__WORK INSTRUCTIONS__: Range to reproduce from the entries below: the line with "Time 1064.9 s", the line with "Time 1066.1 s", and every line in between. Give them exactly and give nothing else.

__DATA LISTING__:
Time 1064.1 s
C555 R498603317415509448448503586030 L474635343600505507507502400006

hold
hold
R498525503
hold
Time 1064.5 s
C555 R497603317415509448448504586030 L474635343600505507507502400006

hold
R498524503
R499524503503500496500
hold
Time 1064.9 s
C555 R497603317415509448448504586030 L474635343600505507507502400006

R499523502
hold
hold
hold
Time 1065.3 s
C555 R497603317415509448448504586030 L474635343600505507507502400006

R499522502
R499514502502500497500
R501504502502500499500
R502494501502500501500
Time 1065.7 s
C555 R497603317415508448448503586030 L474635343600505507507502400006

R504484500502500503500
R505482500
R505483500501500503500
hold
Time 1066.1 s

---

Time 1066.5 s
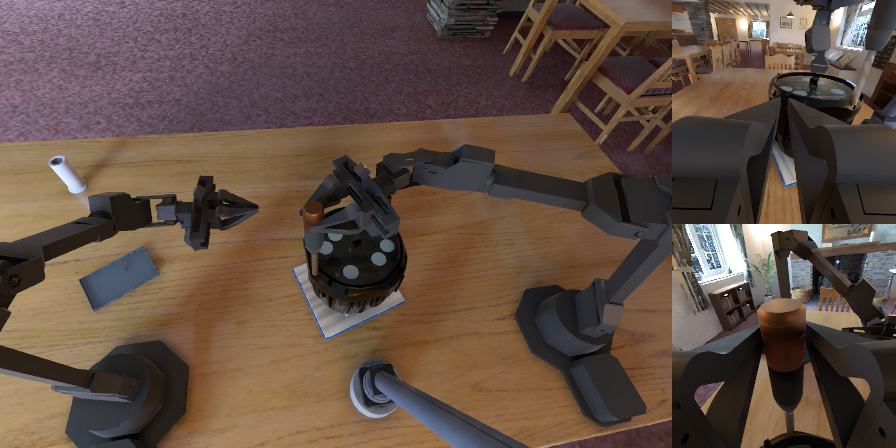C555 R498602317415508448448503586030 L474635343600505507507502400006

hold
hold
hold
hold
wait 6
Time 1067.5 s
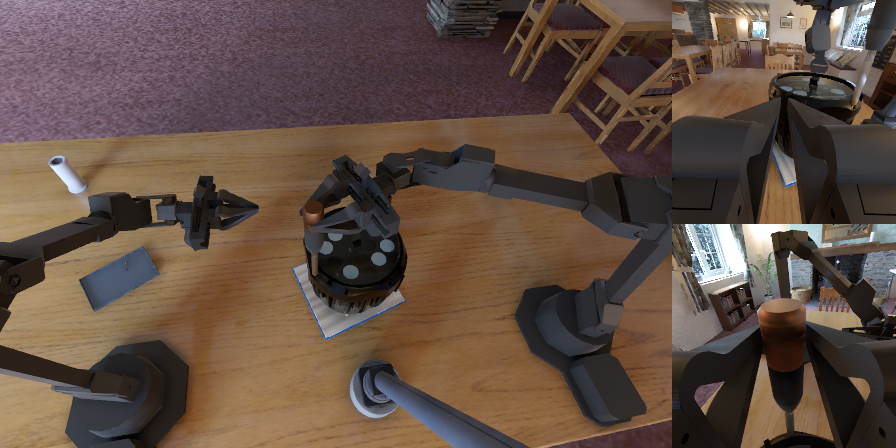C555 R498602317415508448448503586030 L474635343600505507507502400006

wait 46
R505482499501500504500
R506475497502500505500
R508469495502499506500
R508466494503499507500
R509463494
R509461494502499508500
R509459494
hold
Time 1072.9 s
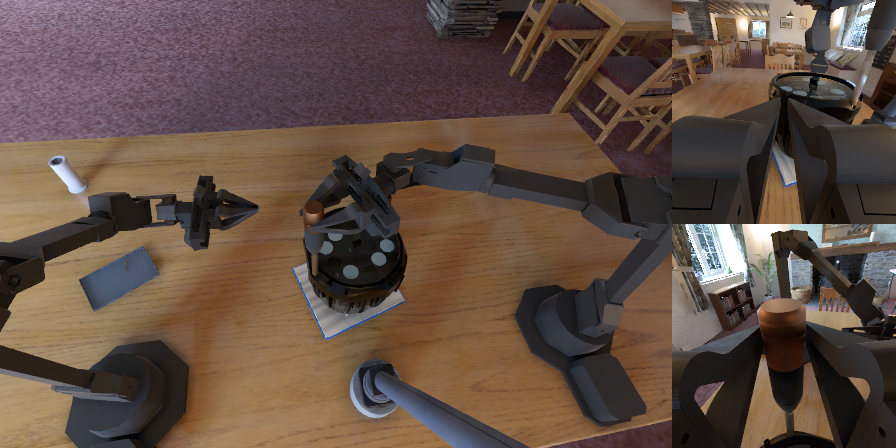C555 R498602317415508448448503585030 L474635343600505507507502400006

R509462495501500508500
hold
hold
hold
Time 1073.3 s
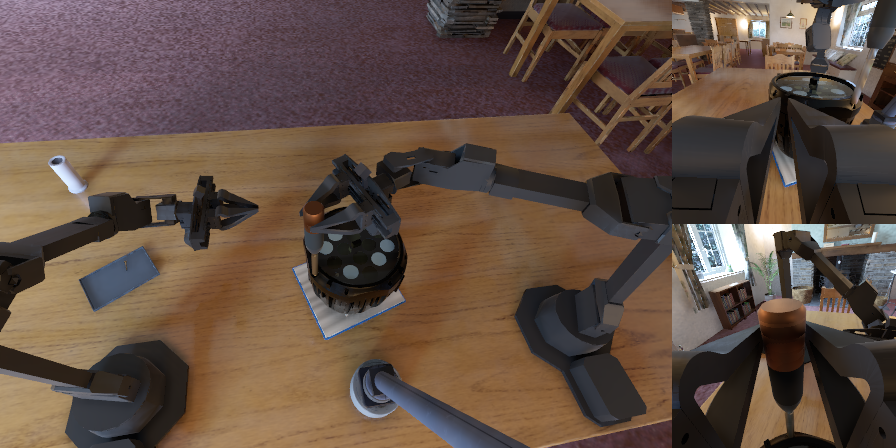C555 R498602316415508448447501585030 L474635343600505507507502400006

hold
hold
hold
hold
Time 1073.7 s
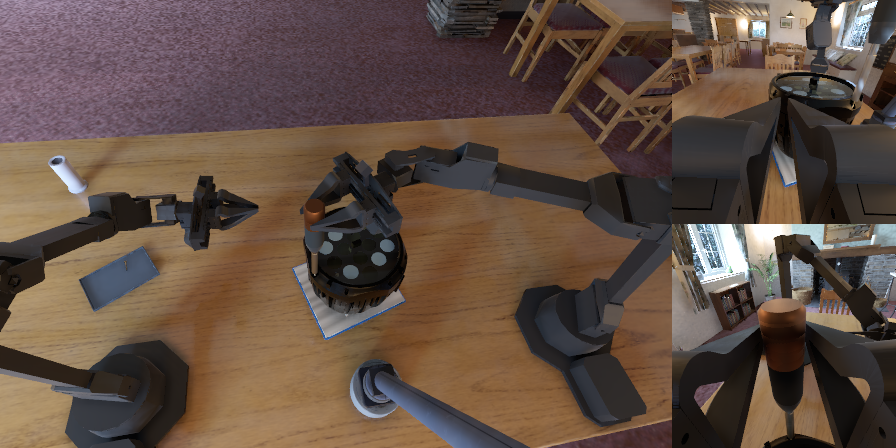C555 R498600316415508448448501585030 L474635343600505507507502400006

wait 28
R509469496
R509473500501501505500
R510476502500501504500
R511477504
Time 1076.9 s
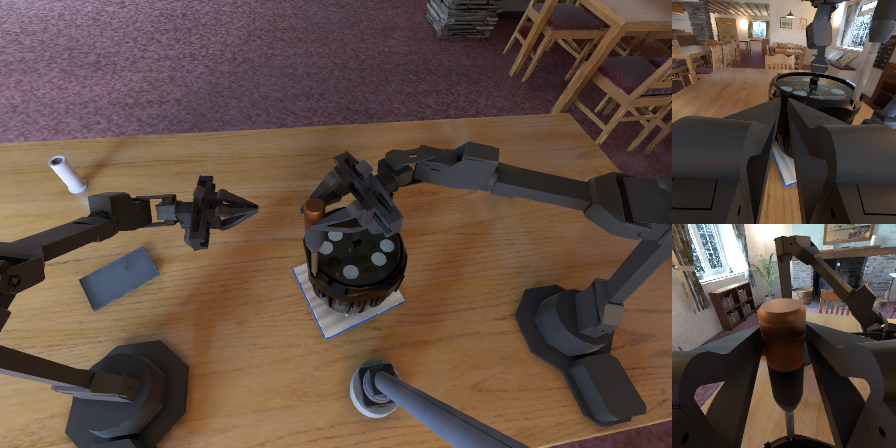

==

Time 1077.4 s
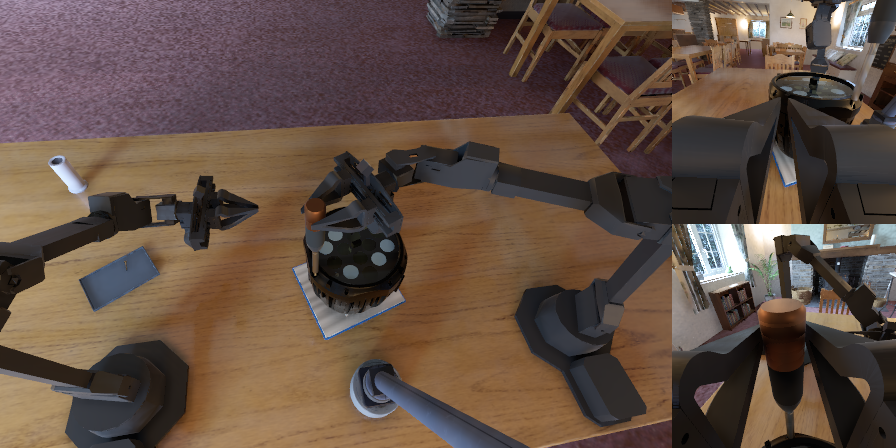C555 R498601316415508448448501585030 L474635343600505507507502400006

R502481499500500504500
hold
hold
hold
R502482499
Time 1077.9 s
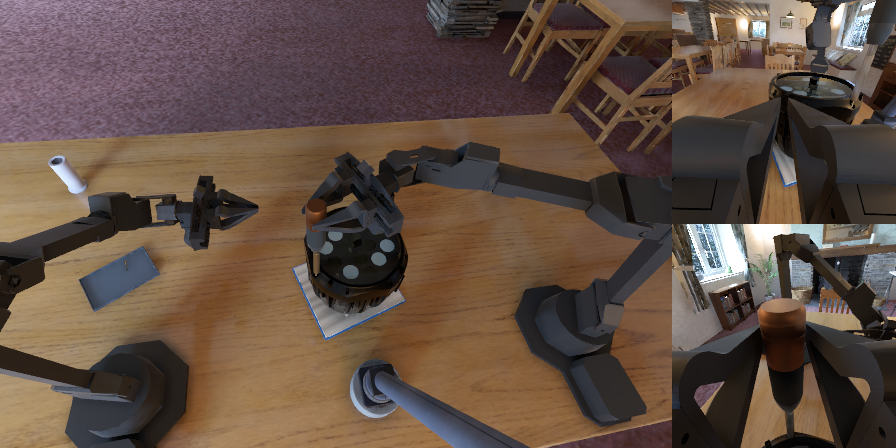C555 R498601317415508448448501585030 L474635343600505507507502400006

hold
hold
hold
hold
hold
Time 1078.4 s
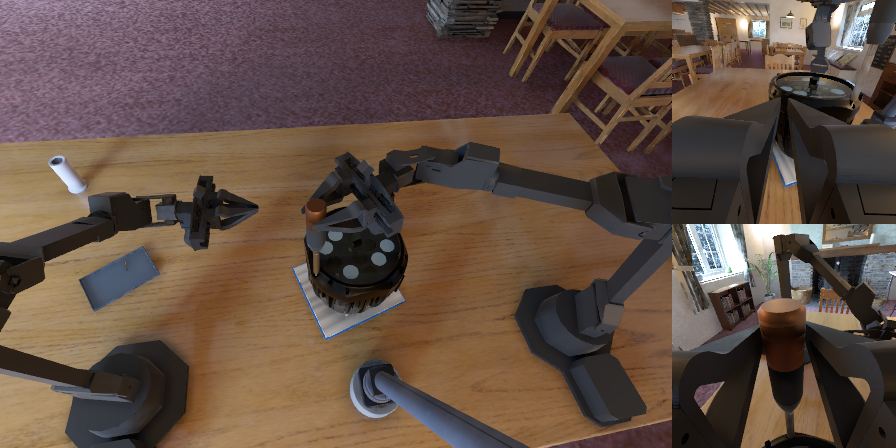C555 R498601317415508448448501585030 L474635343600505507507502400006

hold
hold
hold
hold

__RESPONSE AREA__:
Time 1064.9 s
C555 R497603317415509448448504586030 L474635343600505507507502400006

R499523502
hold
hold
hold
Time 1065.3 s
C555 R497603317415509448448504586030 L474635343600505507507502400006

R499522502
R499514502502500497500
R501504502502500499500
R502494501502500501500
Time 1065.7 s
C555 R497603317415508448448503586030 L474635343600505507507502400006

R504484500502500503500
R505482500
R505483500501500503500
hold
Time 1066.1 s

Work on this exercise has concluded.